In hazardous work environments, such as oil and gas recovery, chemical and refinery plants, and mining environments, electrical equipment needs to be carefully selected to prevent hazards from occurring, and electric motors are one of them. This article will take you through a detailed look at explosion-proof motors.
Explosion-proof motors are required for industrial applications where highly flammable, prevalent materials are present. Explosion-proof does not mean that a motor will never explode or that it is immune to external explosions. Rather, an explosion-proof motor has features that prevent an internal motor explosion from igniting the larger, surrounding, combustible atmosphere.
Motors can generate an explosion in one of two ways.
1. the surface of the motor becomes so hot during operation that it ignites steam, gas, or dust
2. a single arc from a motor failure (such as a winding insulation failure or power supply problem) ignites surrounding materials.
And explosion-proof motors are designed for use in hazardous environments where flammable gases, dust, or fibers are present. Motors generate heat under normal operating conditions and may spark if the motor coil fails. In environments where specific hazardous materials are present, high motor casing temperatures or sparks that are not properly controlled can also lead to explosions or fires.
Therefore, the use of explosion-proof motors is critical to the safety of your personnel and equipment when operating in hazardous locations.
Motors in Class I environments (UL designation) where flammable gases, vapors, or liquids are present are designed to prevent internal sparks or flames from escaping the motor into the hazardous environment.
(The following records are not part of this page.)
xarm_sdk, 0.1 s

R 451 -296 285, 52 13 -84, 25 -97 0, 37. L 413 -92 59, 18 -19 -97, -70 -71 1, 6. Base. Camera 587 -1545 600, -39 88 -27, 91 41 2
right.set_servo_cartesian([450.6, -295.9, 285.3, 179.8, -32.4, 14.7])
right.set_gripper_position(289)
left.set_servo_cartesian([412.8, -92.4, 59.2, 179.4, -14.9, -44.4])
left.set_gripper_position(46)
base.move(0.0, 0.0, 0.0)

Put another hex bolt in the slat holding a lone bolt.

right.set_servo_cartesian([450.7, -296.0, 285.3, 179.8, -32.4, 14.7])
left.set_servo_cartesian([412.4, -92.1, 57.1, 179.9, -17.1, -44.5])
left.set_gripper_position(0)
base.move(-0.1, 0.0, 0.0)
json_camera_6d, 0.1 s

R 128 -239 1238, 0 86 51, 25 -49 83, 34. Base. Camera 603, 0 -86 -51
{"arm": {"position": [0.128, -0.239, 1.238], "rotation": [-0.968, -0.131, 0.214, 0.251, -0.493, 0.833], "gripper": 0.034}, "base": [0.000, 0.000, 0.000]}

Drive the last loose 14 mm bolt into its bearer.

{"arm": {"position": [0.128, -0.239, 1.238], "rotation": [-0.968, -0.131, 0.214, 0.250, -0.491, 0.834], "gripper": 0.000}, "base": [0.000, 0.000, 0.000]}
Explosion-proof motors are designed so that the motor enclosure temperature does not exceed the safe temperature for environments where gases, vapors, or liquids are present.
Explosion-proof motors in Class II or Class III environments (UL designation) where certain dust or fibers are present are designed so that the motor enclosure temperature will not exceed the safe temperature for environments with combustible dust and fibers. While simply running a motor at a lower-rated current can reduce the amount of heat it generates, other failsafe methods of limiting excessive motor case temperatures include thermostats that disconnect power to the motor before it reaches a critical temperature.